Posted by lara at 10:03 AM | Comments (0)

February 13, 2001

spending time ... (with myself)

gods, where have you been?

i've been busy.

yeah, they already know about your life... what the hell could you be busy with?

well, i met this couple...

excuse me?

yeah, i met this couple. and i've been spending all of my time with them. i like them both a lot.

what does your husband think of this?

he's been away, too. he's been busy with some people of his own.

what the hell?

yeah. i keep wanting to stop, but i can't help it.
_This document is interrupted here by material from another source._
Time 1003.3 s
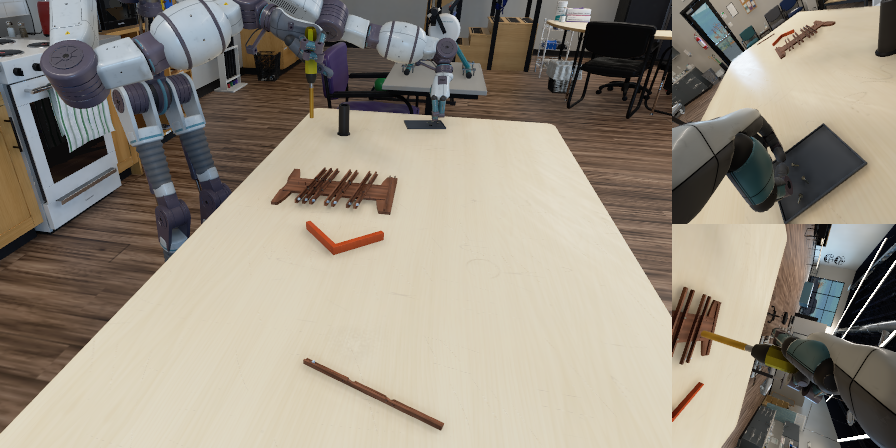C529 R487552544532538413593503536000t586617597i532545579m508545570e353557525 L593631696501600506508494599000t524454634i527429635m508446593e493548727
if you're having such a good time, why do you want to stop?

well, when i'm with them all throughout their day, and while they sleep too... i feel like i should walk away, but i can't. i want to spend all of my time with them. my house is a mess and i haven't gotten a lot done.

this sounds like a problem.

i'm exhausted, but i need to finish this up... so i can get back.

get back?

yeah. i left them a little while ago to check my email, but i need to get back.

wow, you do need help. do you have anything else you want to say before you go running back to these people?

yes. if you need to reach me, i'm spending all my time with the sims, and i don't know when i'll be back. michael just started a fire in the kitchen, and lisa doesn't want to take a bath, damnit. any good house design suggestions can me sent to me by email.